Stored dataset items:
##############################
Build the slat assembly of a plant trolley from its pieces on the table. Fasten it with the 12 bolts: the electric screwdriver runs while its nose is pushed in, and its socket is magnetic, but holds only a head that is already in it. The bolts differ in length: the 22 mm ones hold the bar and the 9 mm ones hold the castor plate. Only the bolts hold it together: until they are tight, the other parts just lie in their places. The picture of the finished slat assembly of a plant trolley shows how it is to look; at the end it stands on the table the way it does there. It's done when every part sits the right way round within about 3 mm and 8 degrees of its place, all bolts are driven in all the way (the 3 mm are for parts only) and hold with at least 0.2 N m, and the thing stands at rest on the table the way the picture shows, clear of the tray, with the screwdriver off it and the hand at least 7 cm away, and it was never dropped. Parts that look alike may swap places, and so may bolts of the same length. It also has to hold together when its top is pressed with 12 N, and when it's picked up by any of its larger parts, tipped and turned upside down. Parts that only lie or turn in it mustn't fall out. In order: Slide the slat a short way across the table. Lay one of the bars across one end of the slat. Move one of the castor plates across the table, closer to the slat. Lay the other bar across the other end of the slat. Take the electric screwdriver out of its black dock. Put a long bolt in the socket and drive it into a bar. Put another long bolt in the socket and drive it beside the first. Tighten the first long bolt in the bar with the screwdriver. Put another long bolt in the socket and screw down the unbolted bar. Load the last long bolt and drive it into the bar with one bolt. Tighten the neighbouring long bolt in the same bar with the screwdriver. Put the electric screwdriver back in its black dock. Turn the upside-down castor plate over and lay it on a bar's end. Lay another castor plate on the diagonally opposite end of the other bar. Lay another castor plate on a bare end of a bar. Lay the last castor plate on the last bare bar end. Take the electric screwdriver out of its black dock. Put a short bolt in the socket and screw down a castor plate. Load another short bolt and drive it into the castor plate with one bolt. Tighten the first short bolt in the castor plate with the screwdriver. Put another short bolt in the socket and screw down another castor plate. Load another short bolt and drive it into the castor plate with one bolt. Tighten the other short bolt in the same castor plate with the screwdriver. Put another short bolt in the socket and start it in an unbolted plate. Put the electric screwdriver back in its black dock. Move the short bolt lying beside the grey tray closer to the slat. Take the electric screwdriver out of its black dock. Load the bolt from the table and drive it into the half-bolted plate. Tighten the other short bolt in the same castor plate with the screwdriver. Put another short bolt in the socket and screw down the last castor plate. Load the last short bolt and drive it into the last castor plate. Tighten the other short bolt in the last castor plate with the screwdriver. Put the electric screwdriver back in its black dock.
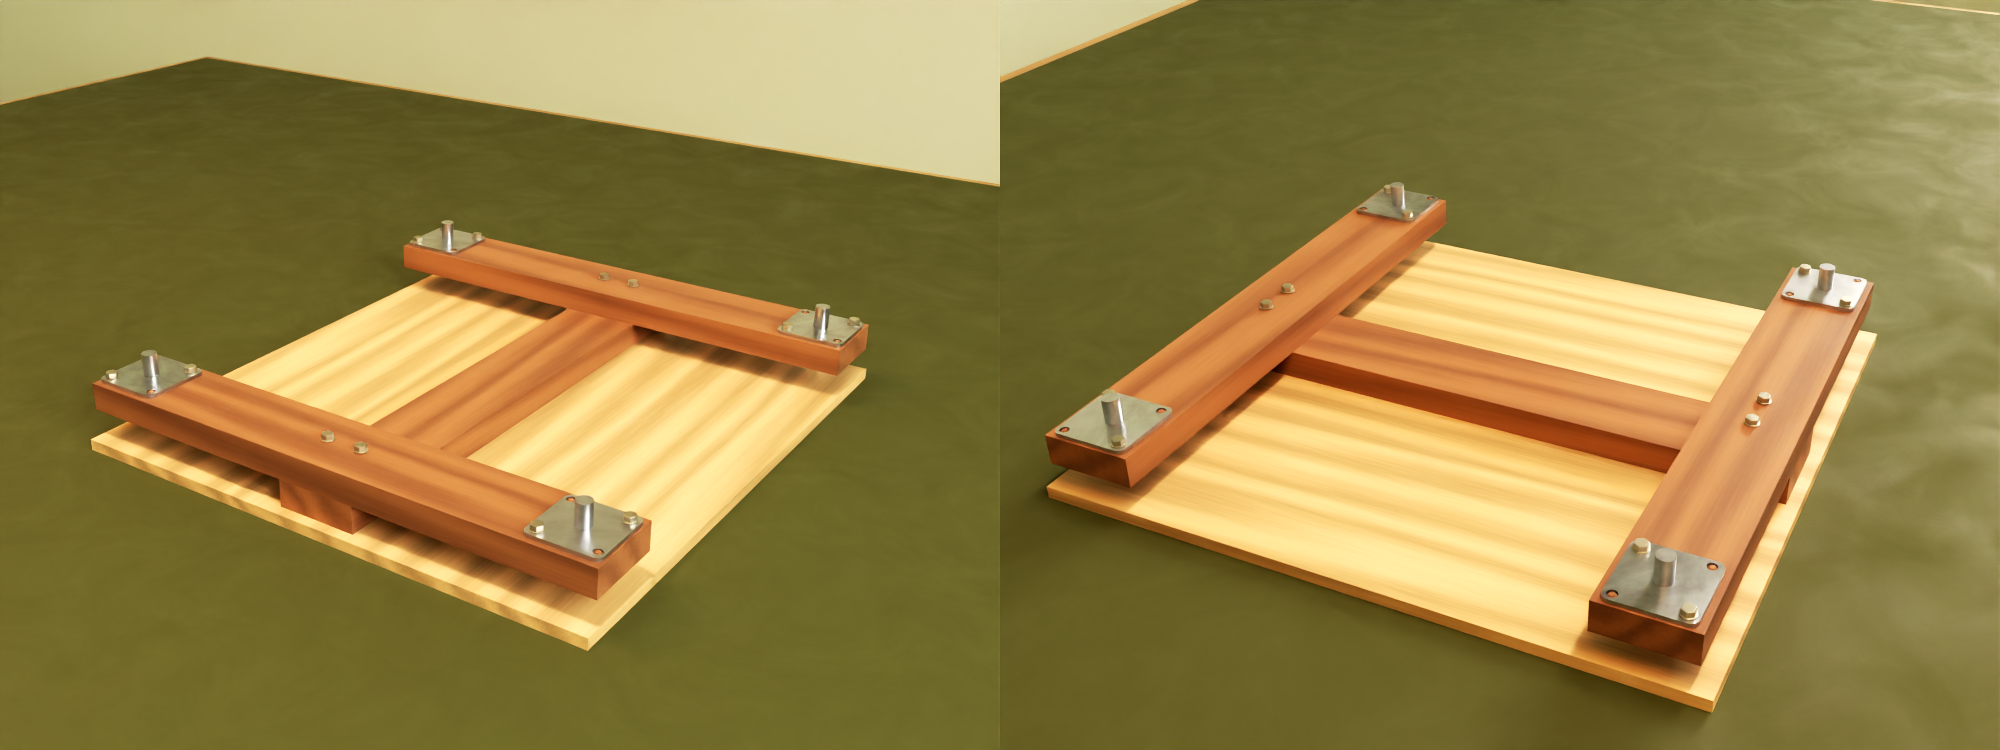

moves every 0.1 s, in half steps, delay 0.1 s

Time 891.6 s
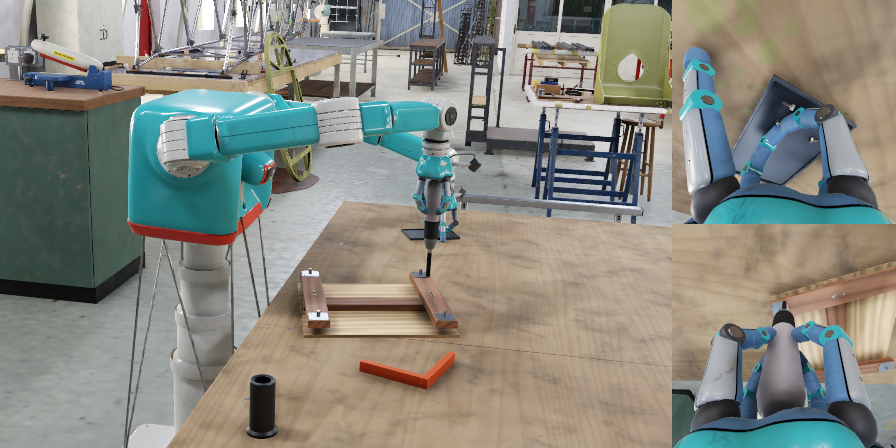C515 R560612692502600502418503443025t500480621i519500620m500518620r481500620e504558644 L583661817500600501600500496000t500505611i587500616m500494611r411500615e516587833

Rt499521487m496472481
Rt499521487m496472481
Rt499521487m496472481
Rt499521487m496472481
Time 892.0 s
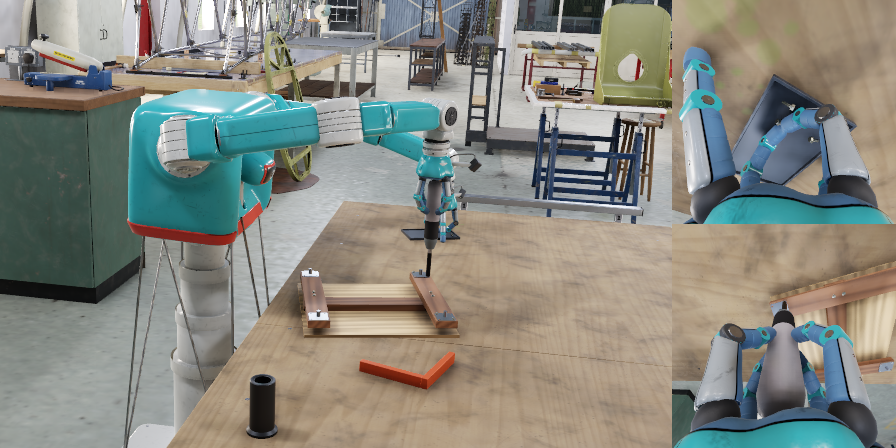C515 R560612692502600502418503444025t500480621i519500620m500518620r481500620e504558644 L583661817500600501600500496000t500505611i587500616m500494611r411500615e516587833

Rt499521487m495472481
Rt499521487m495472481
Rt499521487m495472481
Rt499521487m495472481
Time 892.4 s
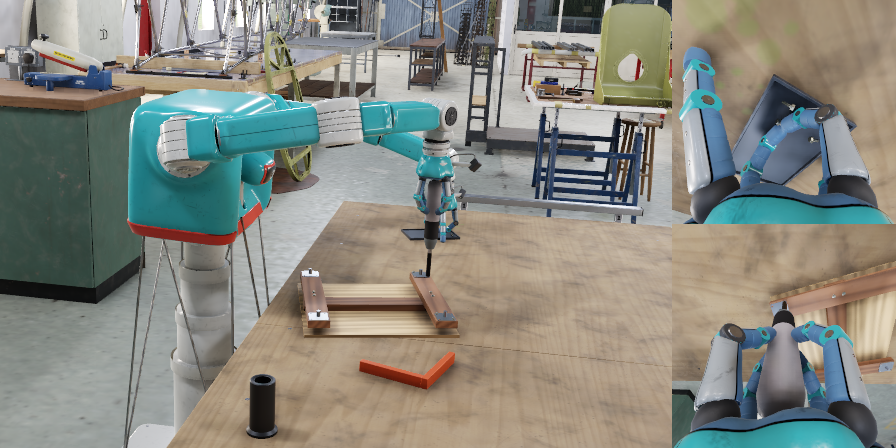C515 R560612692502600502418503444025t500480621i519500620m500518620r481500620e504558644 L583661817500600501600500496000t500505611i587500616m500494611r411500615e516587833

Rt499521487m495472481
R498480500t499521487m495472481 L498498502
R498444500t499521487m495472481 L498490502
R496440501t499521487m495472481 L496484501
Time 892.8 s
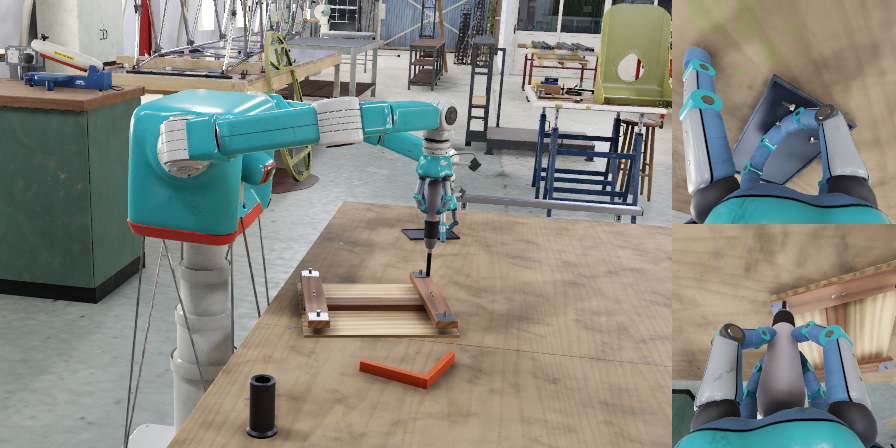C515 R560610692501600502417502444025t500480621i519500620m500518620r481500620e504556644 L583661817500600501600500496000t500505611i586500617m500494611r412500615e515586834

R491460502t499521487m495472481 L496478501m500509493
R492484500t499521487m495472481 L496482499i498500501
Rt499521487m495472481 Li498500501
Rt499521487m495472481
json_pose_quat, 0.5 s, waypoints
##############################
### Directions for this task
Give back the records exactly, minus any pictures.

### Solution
Build the slat assembly of a plant trolley from its pieces on the table. Fasten it with the 12 bolts: the electric screwdriver runs while its nose is pushed in, and its socket is magnetic, but holds only a head that is already in it. The bolts differ in length: the 22 mm ones hold the bar and the 9 mm ones hold the castor plate. Only the bolts hold it together: until they are tight, the other parts just lie in their places. The picture of the finished slat assembly of a plant trolley shows how it is to look; at the end it stands on the table the way it does there. It's done when every part sits the right way round within about 3 mm and 8 degrees of its place, all bolts are driven in all the way (the 3 mm are for parts only) and hold with at least 0.2 N m, and the thing stands at rest on the table the way the picture shows, clear of the tray, with the screwdriver off it and the hand at least 7 cm away, and it was never dropped. Parts that look alike may swap places, and so may bolts of the same length. It also has to hold together when its top is pressed with 12 N, and when it's picked up by any of its larger parts, tipped and turned upside down. Parts that only lie or turn in it mustn't fall out. In order: Slide the slat a short way across the table. Lay one of the bars across one end of the slat. Move one of the castor plates across the table, closer to the slat. Lay the other bar across the other end of the slat. Take the electric screwdriver out of its black dock. Put a long bolt in the socket and drive it into a bar. Put another long bolt in the socket and drive it beside the first. Tighten the first long bolt in the bar with the screwdriver. Put another long bolt in the socket and screw down the unbolted bar. Load the last long bolt and drive it into the bar with one bolt. Tighten the neighbouring long bolt in the same bar with the screwdriver. Put the electric screwdriver back in its black dock. Turn the upside-down castor plate over and lay it on a bar's end. Lay another castor plate on the diagonally opposite end of the other bar. Lay another castor plate on a bare end of a bar. Lay the last castor plate on the last bare bar end. Take the electric screwdriver out of its black dock. Put a short bolt in the socket and screw down a castor plate. Load another short bolt and drive it into the castor plate with one bolt. Tighten the first short bolt in the castor plate with the screwdriver. Put another short bolt in the socket and screw down another castor plate. Load another short bolt and drive it into the castor plate with one bolt. Tighten the other short bolt in the same castor plate with the screwdriver. Put another short bolt in the socket and start it in an unbolted plate. Put the electric screwdriver back in its black dock. Move the short bolt lying beside the grey tray closer to the slat. Take the electric screwdriver out of its black dock. Load the bolt from the table and drive it into the half-bolted plate. Tighten the other short bolt in the same castor plate with the screwdriver. Put another short bolt in the socket and screw down the last castor plate. Load the last short bolt and drive it into the last castor plate. Tighten the other short bolt in the last castor plate with the screwdriver. Put the electric screwdriver back in its black dock.

moves every 0.1 s, in half steps, delay 0.1 s

Time 891.6 s
C515 R560612692502600502418503443025t500480621i519500620m500518620r481500620e504558644 L583661817500600501600500496000t500505611i587500616m500494611r411500615e516587833

Rt499521487m496472481
Rt499521487m496472481
Rt499521487m496472481
Rt499521487m496472481
Time 892.0 s
C515 R560612692502600502418503444025t500480621i519500620m500518620r481500620e504558644 L583661817500600501600500496000t500505611i587500616m500494611r411500615e516587833

Rt499521487m495472481
Rt499521487m495472481
Rt499521487m495472481
Rt499521487m495472481
Time 892.4 s
C515 R560612692502600502418503444025t500480621i519500620m500518620r481500620e504558644 L583661817500600501600500496000t500505611i587500616m500494611r411500615e516587833

Rt499521487m495472481
R498480500t499521487m495472481 L498498502
R498444500t499521487m495472481 L498490502
R496440501t499521487m495472481 L496484501
Time 892.8 s
C515 R560610692501600502417502444025t500480621i519500620m500518620r481500620e504556644 L583661817500600501600500496000t500505611i586500617m500494611r412500615e515586834

R491460502t499521487m495472481 L496478501m500509493
R492484500t499521487m495472481 L496482499i498500501
Rt499521487m495472481 Li498500501
Rt499521487m495472481
json_pose_quat, 0.5 s, waypoints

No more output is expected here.